Pathological demand in ridesharing - confounding with demand

This post is part 1 of the "Introduction to Pricing and Pathological Demand" series:

  1. Pathological demand in ridesharing - confounding with demand
  2. Pathological demand with flights - using instrumental variables

Introduction

During the training steps, machine learning models learn how the features (or inputs) are correlated with the target variable you are trying to predict. If you are just trying to make predictions, without driving the inputs, then the difference between correlation and causation isn't important.

As argued in a previous article, often one of the goals (if not the goal) of a data science project is to identify what features our prediction is sensitive to, and inform how we should change our business practices. This approach only works if our correlations are causal. As a simple example, when looking at ice-cream sales, we might find

  1. Temperature is positively correlated with ice-cream sales in a city
  2. The number of cars is positively correlated with ice-cream sales in a city

The first relationship is (likely) causal; more people seek out cold foods on hot days. Our business cannot do much to control the temperature, so this insight isn''t that useful. The second relationship is not causal; the number of cars is positively correlated with the population of the city, as is the amount of ice-cream consumed. Introducing more people would increase the number of cars and amount of ice-cream consumed, but just bringing more cars into the city would not have the desired effect of boosting ice-cream sales.

This article looks at a relatively common occurance of pathological demand, where when we find a positive correlation between price and number of sales. For example, hotel rooms have wildly varying demand, and hotels change their prices according to what they forecast demand to be. If we looked at price of room against bookings, we would see more rooms getting booked as the price increased. The bookings don't because the prices go up, we are seeing this relationship because we demand for the rooms is highest when the prices are highest.

We don't want to compare the high number of bookings for a $\text{\$}$300/night room on labor day weekend, to the low number of books at $\text{\$}$80/night room in the first weekend of February, and use that to conclude we should raise prices. What we want is an estimate of how many bookings we would make if we charged a different price on labor day weekend (with a similar analysis for our $80/night price for the first weekend of February).

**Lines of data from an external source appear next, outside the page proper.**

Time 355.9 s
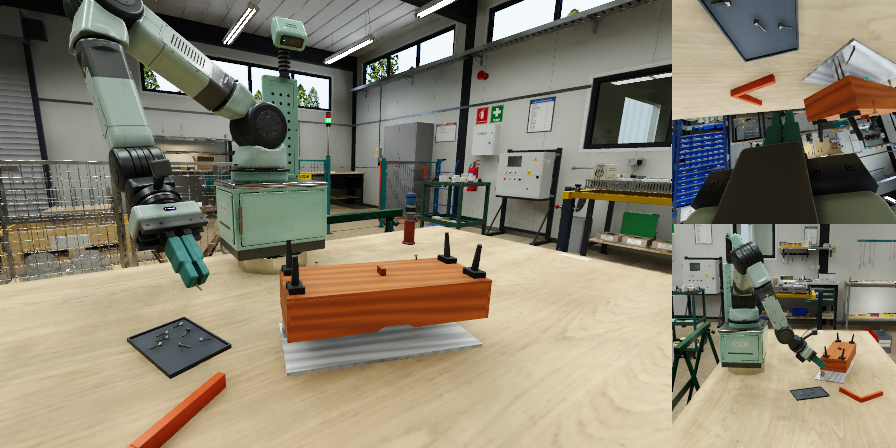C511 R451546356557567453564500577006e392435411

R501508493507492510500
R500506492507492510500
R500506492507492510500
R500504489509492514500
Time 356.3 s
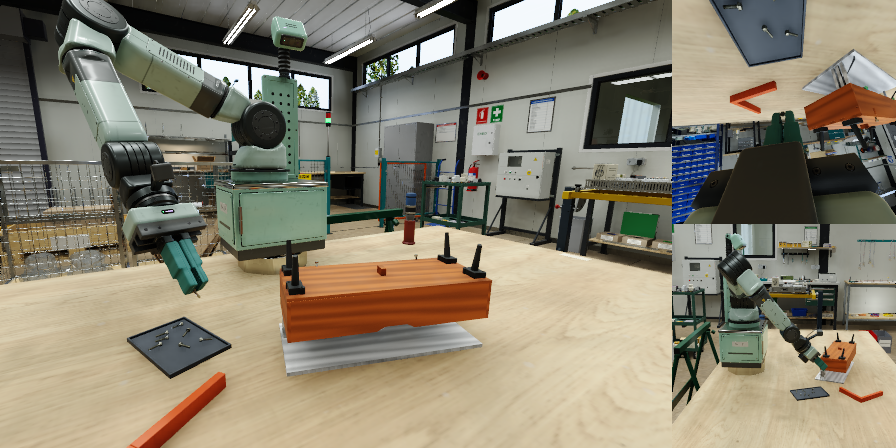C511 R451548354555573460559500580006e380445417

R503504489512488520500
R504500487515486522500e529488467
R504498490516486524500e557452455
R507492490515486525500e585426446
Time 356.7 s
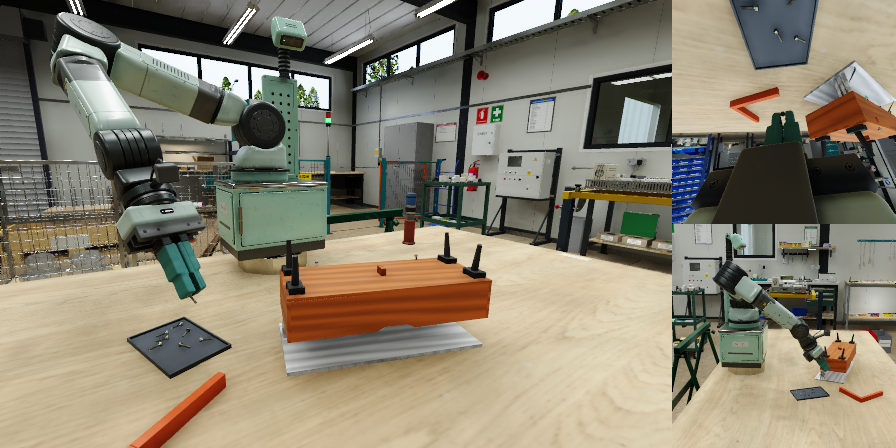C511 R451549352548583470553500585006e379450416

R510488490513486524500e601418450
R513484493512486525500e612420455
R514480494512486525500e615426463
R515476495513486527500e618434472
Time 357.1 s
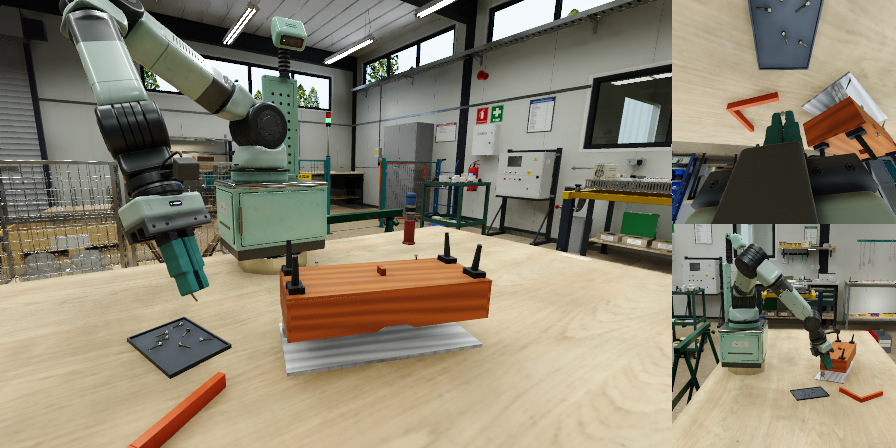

This is an example of Simpson's paradox, where we see a (pathological) postitive correlation between price and bookings if we ignore demand, but a (expected) negative correlation if we control for demand. We'll look at two different examples of how to estimate the effect of changing the price:

  • Ridesharing apps: where we can measure demand, and control for it (this article)
  • Flight bookings: using instrumental variables (next article in series)

Ridesharing

Let's simulate some ridesharing data. For the moment, we will eliminate (important!) variables such as distance traveled. We will control our app through surge pricing, by charging a lot when lots of people are demanding rides, which we can use to encourage more drivers out.

  • There is an external demand, which is in dollars, which measures the amount a typical customer is willing to pay for a ride.
  • When demand is high, more users open the app to check the price of the ride.
  • After seeing the price, the customer decides whether or not to take the ride.

When the demand is $\text{\$}$10, there are fewer people opening the app and requesting rides, compared to when the demand is $\text{\$}$20. We will write a function for whether or not the customer accepts the ride.

In [3]:
def does_accept_ride(demand, price_shown):
    auto_accept = demand
    threshold = np.exp(-(price_shown - auto_accept)/(0.8*demand))
    return np.random.rand() < threshold

We can see that if the price is less than the demand, the customer accepts. As the price goes above demand, the probability of accepting drops off exponentially:

The piece that is directly under the ridesharing companies control is how much they choose to charge for a given ride. The company charges more as demand increases, and there is some noise as well.

In [5]:
MIN_PRICE = 5

def simulate_single_customer(day, demand):
    price_shown = max(MIN_PRICE, MIN_PRICE + 0.95*demand + 0.1*demand*np.random.normal())
    is_accepted = does_accept_ride(demand, price_shown)
    return {'day': day, 'demand': demand, 'price_shown': price_shown, 
            'is_accepted': is_accepted, 'payment': is_accepted * price_shown}

We can then generate some demand data, and some client requests, for a year. In this simple model, we make more customers make requests when demand is higher, and assume that demand is constant across the day.

In [6]:
np.random.seed(42)

# demand on each of the 365 days, in terms of average amount a 
# customer is willing to pay
external_demand = stats.gamma(loc=0, a=5, scale=5).rvs(365)

simulated_data = []

for day, demand in enumerate(external_demand):
    num_decide_to_go = stats.poisson(mu=10*demand).rvs(1)[0]
    for _ in range(num_decide_to_go):
        simulated_data.append(simulate_single_customer(day, demand))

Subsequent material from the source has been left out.